The method to preserve comments is to protect them as strings in R expressions. For example, there is a single line of comments in the source code:

  # asdf

It will be first masked as

invisible(".IDENTIFIER1  # asdf.IDENTIFIER2")

which is a legal R expression, so base::parse() can deal with it and will no longer remove the disguised comments. In the end the identifiers will be removed to restore the original comments, i.e. the strings invisible(".IDENTIFIER1 and .IDENTIFIER2") are substituted with empty strings.

Inline comments are handled differently: two spaces will be added before the hash symbol #, e.g.

1+1#  comments

will become

1+1  #  comments

Inline comments are first disguised as a weird operation with its preceding R code, which is essentially meaningless but syntactically correct!
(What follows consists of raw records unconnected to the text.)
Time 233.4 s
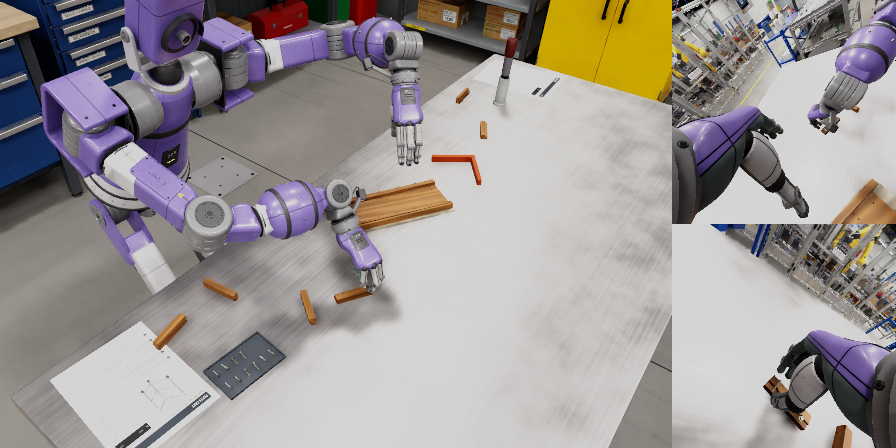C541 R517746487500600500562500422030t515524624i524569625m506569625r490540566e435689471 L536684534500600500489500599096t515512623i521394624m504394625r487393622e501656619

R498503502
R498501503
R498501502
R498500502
For example,

1+1 %\b% "#  comments"

then base::parse() will deal with this expression; again, the disguised comments will not be removed. In the end, inline comments will be freed as well (remove the operator %\b% and surrounding double quotes).

All these special treatments to comments are due to the fact that base::parse() and base::deparse() can tidy the R code at the price of dropping all the comments.

8. Global options

There are global options which can override some arguments in tidy_source():

argument global option default
comment options('formatR.comment') TRUE
blank options('formatR.blank') TRUE
arrow options('formatR.arrow') FALSE
pipe options('formatR.pipe') FALSE
indent options('formatR.indent') 4
wrap options('formatR.wrap') TRUE
width.cutoff options('formatR.width') options('width')
brace.newline options('formatR.brace.newline') FALSE
args.newline options('formatR.args.newline') FALSE

Also note that single lines of long comments will be wrapped into shorter ones automatically when wrap = TRUE, but roxygen comments will not be wrapped (i.e., comments that begin with #').